Recently, a castor bean-specific PDAT, PDAT1-2, was cloned and found to be highly expressed in developing seeds and localized in the ER, similar to the castor FAH12 hydroxylase. Transgenic Arabidopsis co-expressing the castor PDAT1-2 and FAH12 showed enhanced ricinoleate accumulation to up to 25% in TAGs (compared to 17% in FAH12 -only transgenics) [23, 24]. This study suggests that specialized PDATs may play a significant role in channeling PC-synthesized unusual fatty acids such as ricinoleic (from castor), or epoxy fatty acids (e.g. from Vernonia galamensis), into TAGs.

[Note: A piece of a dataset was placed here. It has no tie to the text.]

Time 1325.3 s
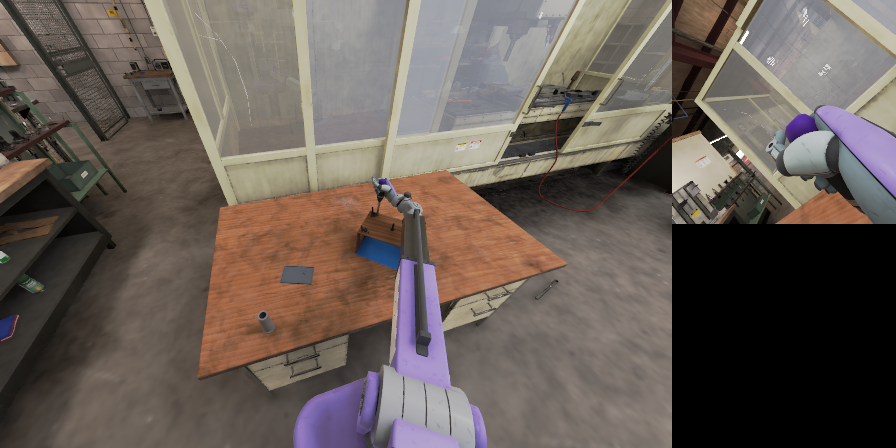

The discovery of the critical role PDAT1 has in TAG synthesis  suggested the importance of re-acylation of lysophospholipids and especially LPC, since it is produced as a result of PDAT1 activity. We hypothesized that in a situation where the responsibility for TAG synthesis is shifted to PDAT1 such as in the AS11 dgat1 mutant, profound changes in activity of re-acylation enzymes would be evident. As candidates of genes coding such enzymes, we proposed the two Arabidopsis genes LPLAT1 (At1g12640) and LPLAT2 (At1g63050), characterized by Ståhl et al.  as possessing broad specificity lysophospholipid acyltransferase activity. Although both of the genes to some extent could acylate a range of different lysophospholipids, they were shown to have a strong preference towards LPC. For this reason we chose to name the two genes LPCAT1 (At1g12640) and LPCAT2 (At1g63050), in the current study.

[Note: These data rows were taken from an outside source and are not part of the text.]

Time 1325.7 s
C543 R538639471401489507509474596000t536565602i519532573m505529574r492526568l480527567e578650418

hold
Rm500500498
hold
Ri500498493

Here we report the further genetic and biochemical characterization of the AS11 dgat1 mutant. During the course of microarray and qRT-PCR studies of AS11 vs WT gene expression in mid-developing siliques, we found that LPCAT2, encoding acyl-CoA:lysophosphatidylcholine acyltransferase 2 (EC 126.96.36.199), was up-regulated while LPCAT1 was not affected. By a series of biochemical studies and key crosses of AS11 with either lpcat1 or lpcat2 knockout mutants, we determined that LPCAT2 (and much less so LPCAT1) is most critical for TAG synthesis in the AS11 mutant, primarily to maintain the PC pool for TAG assembly primarily catalyzed by PDAT1.